Tuesday, August 18, 2015
The Decalogue IV, V, VI
Part IV: after Michal goes on a trip, his daughter, the 20-year old acting student Anka, decides to secretly open a letter that was left to her by her late mother. When Michal returns, she claims that she read the letter and that in it, her mother wrote that Michal is not her real father. When this disrupts their relationship, Anka suddenly claims she made that all up and never read the letter. Together, they burn the unopened letter... Part V: a 20-year old delinquent cruelly kills a taxi driver. Despite his idealistic lawyer, the delinquent is sentenced to death on a trial... Part VI: Tomek, a young postman, curiously observes the window of his neighbour's apartment, the attractive Magda, at night. He feigns fake notices in order for Magda to visit his post office. Finally, they go out on a date. After a premature ejaculation, Magda belittles him, and a humiliated Tomek runs away and tries to commit suicide. He survives, but has no more interest in Magda, much to her disappointment.
Krzystof Kieslowski continued his legendary TV decalogy with parts 4, 5 and 6, arguably the most unusual instalments in the "Decalogue" series, which are all symbolically congruent to the Ten Commandments - but also, at the same time, show how today's modern society became so complex that these 'rump' commandments are not sufficient enough to encompass all the "grey areas". Part IV is one of the highlights, showing how the 20-year old Anka claims to have found out that Michal is not her biological father, which leads the story into unpredictable directions. For one, Anka even tries to seduce her adoptive father, taking off her shirt and bra, hinting at incest, but he refuses. In this story, Kieslowski not only explores the relationship between parent and child, but also the relationship with identity when faced with an information that places a person in a different context: while Anka is willing to forget Michal, the father, and build a new relationship with Michal, the lover, he remains a person of integrity, since this information does not change anything in his relationship with her, and he decides to treat her as his daughter, regardless. A neglected, small, subtle touch is added by the fact that Anka is a student at the acting Academy, and that this whole segment may have been just her "method acting" experiment, reminiscent somewhat of a restructuring of Pirandello's "Six Characters in Search of an Author". All in all, a small jewel.

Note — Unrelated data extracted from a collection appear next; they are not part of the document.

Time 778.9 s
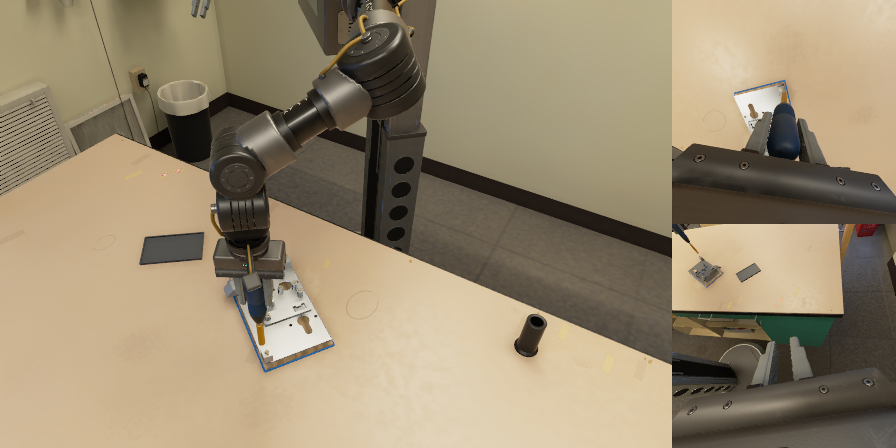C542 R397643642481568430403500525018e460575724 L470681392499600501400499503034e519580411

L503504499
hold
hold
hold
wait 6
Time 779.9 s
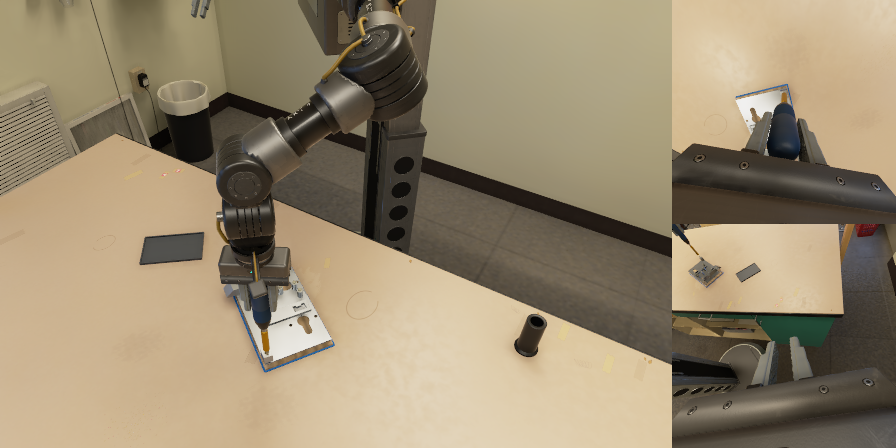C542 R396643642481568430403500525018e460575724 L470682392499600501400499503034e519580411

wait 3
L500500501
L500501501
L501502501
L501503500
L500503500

Part V changes the mood again, and offers something for thriller and crime fans. It is untypically cruel and bloody for Kieslowski's mentality, but gives a brilliant thesis on the 5th commandment "Thou shall not kill": not only is murder a shocking, devastating and psychologically-pervasively damaging to both the victim and the criminal - the taxi driver died as a being, while the criminal died as a human being - but it gets a new dimension when the author gives a critique at the whole state that allows a death penalty. To Kieslowski, when the state enforces a death penalty, even justifiably against such unsympathetic delinquents as the anti-hero, it is equivalent to the whole society killing. This segment is filmed in filtered, brown-gloomy colors, compatible to the worst deed someone can do, and engaged even those viewers who are otherwise unwilling to engage in philosophical films, without them even knowing they actually did, and that they have not just watched an ordinary crime-thriller. It is also shorter and far more effective in this edition, than in the overstretched "A Short Film About Killing". Part VI switches the mood further still, this time going into the genre of a (shy) erotic film. Since the commandment in question is "Thou shall not commit adultery", it gives a slightly lesser, but still an interesting essay about a postman, Tomek, who is attracted to his neighbor, Magda, until she disrupts this attraction by bellitelling love, and thus belliteling herself, as well, which causes a shift and she loses her attraction to him, which in the end seems as if she is sad that she lost a fan. Overall, another great contribution in Kieslowski opus.